In subsequent articles we will consider these issues in greater depth.

## A Warning on Random Forecasting

In this section I want to overtly highlight the problem of statistical significance when dealing with forecasters. In addition to the forecaster outlined above I also generated a "forecasting" series based solely on the sign of random draws from a standard normal distribution. Note that in the same period it has produced a forecasting hit-rate of 53.4% and yet the method used to generate the series is essentially no different to tossing a coin!
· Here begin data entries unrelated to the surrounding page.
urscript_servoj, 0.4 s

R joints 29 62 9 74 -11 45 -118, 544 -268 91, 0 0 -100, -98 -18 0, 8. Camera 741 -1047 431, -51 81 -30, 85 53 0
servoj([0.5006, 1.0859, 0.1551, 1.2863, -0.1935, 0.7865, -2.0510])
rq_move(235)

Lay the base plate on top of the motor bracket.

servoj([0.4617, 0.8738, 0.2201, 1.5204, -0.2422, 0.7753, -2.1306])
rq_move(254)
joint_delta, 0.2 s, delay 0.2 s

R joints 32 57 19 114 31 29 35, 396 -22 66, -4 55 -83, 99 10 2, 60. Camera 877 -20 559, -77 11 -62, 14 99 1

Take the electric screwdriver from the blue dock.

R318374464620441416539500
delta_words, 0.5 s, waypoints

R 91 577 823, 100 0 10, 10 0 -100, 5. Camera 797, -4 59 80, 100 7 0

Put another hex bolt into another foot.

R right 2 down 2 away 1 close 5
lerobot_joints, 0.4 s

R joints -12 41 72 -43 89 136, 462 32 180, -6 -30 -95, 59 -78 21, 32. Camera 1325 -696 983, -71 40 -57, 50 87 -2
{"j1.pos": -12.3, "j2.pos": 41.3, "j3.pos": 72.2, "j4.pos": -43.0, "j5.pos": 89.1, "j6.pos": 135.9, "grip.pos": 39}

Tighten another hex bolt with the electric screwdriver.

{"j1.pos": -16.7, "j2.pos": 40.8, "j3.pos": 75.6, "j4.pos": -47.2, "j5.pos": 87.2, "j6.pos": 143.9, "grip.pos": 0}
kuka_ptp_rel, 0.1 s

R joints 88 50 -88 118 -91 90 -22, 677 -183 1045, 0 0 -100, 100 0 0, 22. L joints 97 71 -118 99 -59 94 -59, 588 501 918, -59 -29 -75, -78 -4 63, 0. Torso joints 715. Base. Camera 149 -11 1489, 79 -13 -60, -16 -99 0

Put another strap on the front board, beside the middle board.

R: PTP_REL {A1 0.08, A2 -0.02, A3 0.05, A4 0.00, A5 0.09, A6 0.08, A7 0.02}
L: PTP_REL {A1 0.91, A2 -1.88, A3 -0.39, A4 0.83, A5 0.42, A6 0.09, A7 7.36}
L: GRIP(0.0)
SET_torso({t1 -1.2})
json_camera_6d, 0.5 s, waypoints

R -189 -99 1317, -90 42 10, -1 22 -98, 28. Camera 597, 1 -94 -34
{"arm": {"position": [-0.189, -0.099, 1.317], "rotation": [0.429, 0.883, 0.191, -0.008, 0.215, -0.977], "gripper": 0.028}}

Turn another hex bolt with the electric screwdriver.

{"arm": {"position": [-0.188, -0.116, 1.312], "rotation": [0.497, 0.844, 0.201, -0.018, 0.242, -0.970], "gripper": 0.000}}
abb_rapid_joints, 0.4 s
Keep this in mind whenever you carry out forecasting procedures as it can often lead to dire trading performance if not taken into account.

In the following articles we will consider more advanced supervised non-linear forecasting classifiers such as artificial neural networks (ANN) and support vector machines (SVM). With a "stable" of machine learning techniques at our disposal we will subsequently be able to make use of *ensemble methods* to produce a forecasting accuracy and robustness that can sometimes exceed those of any individual forecaster.